Is this woman advocating that every time we see the police, or other "security body" doing their job, we jump in to demand to know their powers and arrest them if we are not satisfied with their reasons? With "Justifiable force" if need be?
Think I am joking? We had shit holes at school who, in 6th form debates advocated EXACTLY that.
Most of them are now in some form of "Government" position. Every one of them became "leading lights" of the local decission making bodies we laughingly democratically elect, OR have thrust upon us as "Quangoes".
Inspector Gadget was not the first to realise the potential of "Police accountability", and "Targets". These same arseholes were suggesting JUST that as well.
Follow ups to...
Given that we leap on shoe-bombers, tossers bombing airports and shites trying to bomb The White House and Pentagon, I doubt this incident was thought by anyone on the plane other than as a pain in the ass.
Gadget's fears on targets and accountability are much older than the man himself. I think Furor is right though on the origins of the 'leading lights'.
"Is this woman advocating that every time we see the police, or other "security body" doing their job, we jump in to demand to know their powers and arrest them if we are not satisfied with their reasons? With "Justifiable force" if need be?"

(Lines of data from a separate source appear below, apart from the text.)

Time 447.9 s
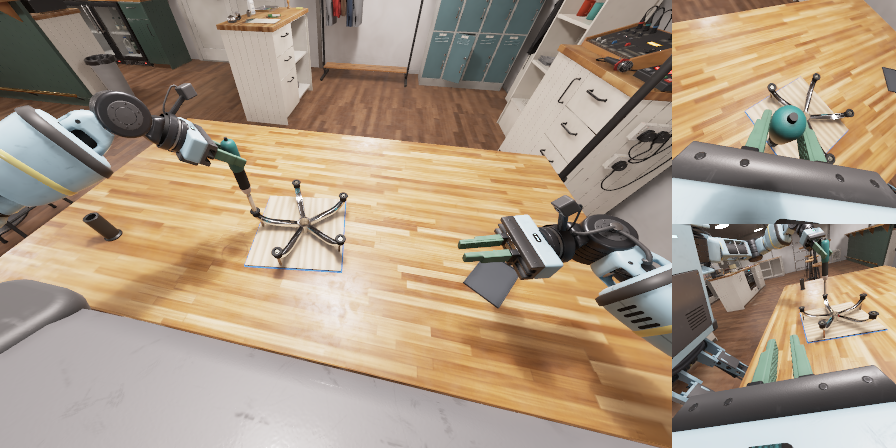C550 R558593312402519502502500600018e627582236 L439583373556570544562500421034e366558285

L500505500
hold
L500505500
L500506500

That appears to be just what she's advocating. Though I suspect that if they were arresting someone for a politically-correct offence, she'd expect us all to sit down and shut up!

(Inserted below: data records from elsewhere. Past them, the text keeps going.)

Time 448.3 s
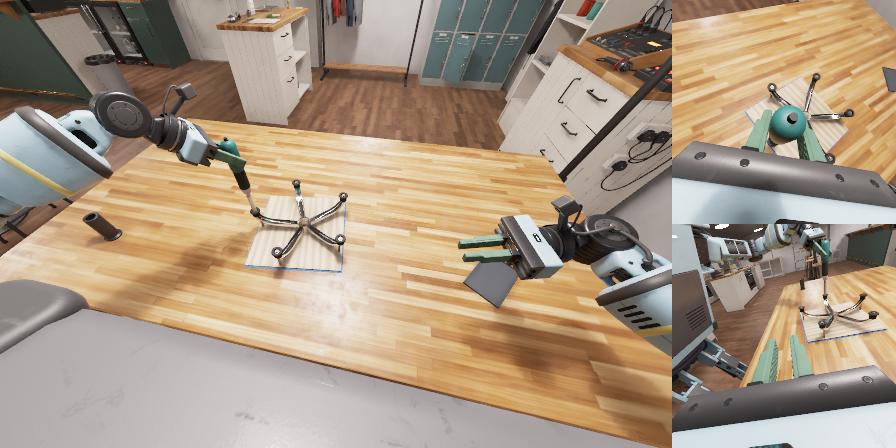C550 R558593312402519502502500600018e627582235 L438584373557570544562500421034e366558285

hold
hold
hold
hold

She did actually venture BTL to answer her critics. Sadly, it wasn't much of an answer; it could be paraphrased as her calling everyone 'BIG MEANIES!!!'....
"Given that we leap on shoe-bombers, tossers bombing airports and shites trying to bomb The White House and Pentagon, I doubt this incident was thought by anyone on the plane other than as a pain in the ass."
Good point. The shoe bomber has surely made it even less likely that any passenger will intervene, except to lend a hand to the guards!
We do need to care about due process Julia - but as you point out we can't be arsing about lavishing concern on the wrong people like these human rights worthies.
Some berk called the censure of the brown Peers 'racist' in the HoL - no thought that if the first three bad apples you pulled out were brown, you'd have to guess the other brown ones were too, rather than that you had a downer on brown apples before starting!
When your biggest supporter is Furor Teutonicus, who according to his profile, hates English people and sport you know that you have scraped the bottom of the barrel.
The word 'loth' doesn't need a parenthetical 'sic'. That usage is perfectly pukka [sic] English. Further, from an orthographic standpoint, the conventional parenthetical form proceeds via the use of square brackets, as adumbrated hitherto.
"Some berk called the censure of the brown Peers 'racist' in the HoL - no thought that if the first three bad apples you pulled out were brown, you'd have to guess the other brown ones were too, rather than that you had a downer on brown apples before starting!"
Heh!
"When your biggest supporter is..."
Supporter? Didn't realise I was running a football team here!
And you really shouldn't believe everything someone posts on the net. I don't have fur and fangs, for instance.
Well, not the whole month, anyway... ;)
"The word 'loth' doesn't need a parenthetical 'sic'. That usage is perfectly pukka [sic] English."
Really? I've always spelt it the other way - when I saw it, it really grated! My mistake.